PyPI version Python versions License Changelog

Data analysis and exploration tools for exploratory data analysis (EDA).

Version 2.2.5: Added configurable derived-name policy controls (off, warn, strict) to normalize or strictly validate recommendation output names and prevent wildcard post-normalization collisions.

Features

  • Dataset Analysis: Comprehensive statistical summaries and data quality assessment.
  • Data Exploration: Tools for understanding data distributions, correlations, and patterns.
  • Quality Metrics: Missing value detection, data type analysis, and anomaly identification.
  • Statistically Guided Feature Interactions: Automatic discovery of meaningful feature interactions using Mutual Information and Pearson Correlation.
  • Recommendation Engine: Intelligent pipeline for Boolean mapping, Numerical casting, and Datetime standardization with customizable execution priority.
  • Feature Math and Transforms: Build derived features with arithmetic operations and apply reusable unary transforms (log, sqrt, scaling, reciprocal, and more).
  • User-Guided ColumnHints: Explicitly guide the engine with metadata for financial, geospatial, or temporal data to override automated heuristics.
  • Intelligent Boolean Mapping: Detects and standardizes diverse truthiness indicators (e.g., "Y/N", "Active/Inactive", "1/0") into proper boolean types.
  • Cyclic Feature Extraction: Decomposes datetimes into periodic Sine/Cosine features to preserve temporal relationships for machine learning.
  • Numerical Precision Optimization: Standardize decimal depth using configurable rounding modes (Nearest, Bankers, Up, Down).
  • Metadata-Driven Customization: Use class-level metadata to define "editable" fields, enabling seamless integration with YAML-based orchestration.

Installation

pip install dsr-data-tools

Usage

import pandas as pd
from dsr_data_tools import analyze_dataset

# Load your data
df = pd.read_csv("data.csv")

# Perform comprehensive analysis
# Returns DataframeInfo, RecommendationManager (or None), and per-column text output
df_info, manager, column_analysis_output = analyze_dataset(df)

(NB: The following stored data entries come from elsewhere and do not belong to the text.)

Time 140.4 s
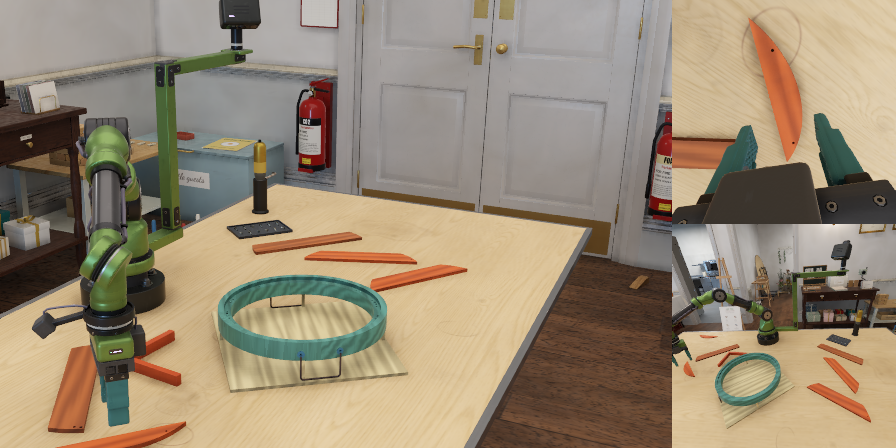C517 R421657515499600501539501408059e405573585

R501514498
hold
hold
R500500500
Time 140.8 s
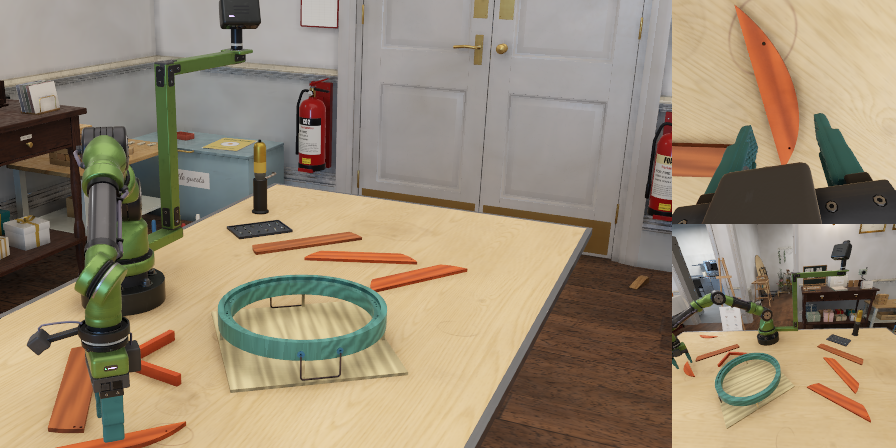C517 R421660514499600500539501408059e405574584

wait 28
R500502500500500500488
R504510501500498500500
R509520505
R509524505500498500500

# info() returns a formatted summary string
summary = df_info.info()
print(summary)

# Access per-column analysis output (example: first available column)
first_col = next(iter(column_analysis_output))
print(column_analysis_output[first_col])

Datetime Conversion Recommendation

generate_recommendations() detects object/string columns that are likely datetimes and recommends converting them to a proper datetime dtype.

import pandas as pd
from dsr_data_tools.analysis import generate_recommendations
from dsr_data_tools.recommendations import apply_recommendations

# Example column with mostly valid date strings
df = pd.DataFrame({
    "date_str": [
        "2025-01-01",
        "2025-01-02",
        "2025-01-03",
        "2025-01-04",
        "invalid",  # one invalid value
    ]
    * 10  # scale up rows
})

recs = generate_recommendations(df)

# If detected, apply the datetime conversion recommendation
if "date_str" in recs and "datetime_conversion" in recs["date_str"]:
    df_converted = apply_recommendations(
        df, {"date_str": recs["date_str"]["datetime_conversion"]}
    )
    # Column is now datetime64; invalid entries coerced to NaT
    print(df_converted["date_str"].dtype)  # datetime64[ns]

Boolean Classification

# The engine now handles semantic mapping, recognizing 'Y' as True
# based on common indicators rather than just alphabetical order
from dsr_data_tools.recommendations import BooleanClassificationRecommendation

df = pd.DataFrame({"active": ["Y", "N", "Y"]})
rec = BooleanClassificationRecommendation(
    column_name="active", description="Convert to bool", values=["Y", "N"]
)

# Returns [True, False, True]
df_bool = rec.apply(df)

Date Durations

Calculate the numeric duration between two datetime columns in specific units such as 'seconds', 'minutes', 'hours', or 'days'.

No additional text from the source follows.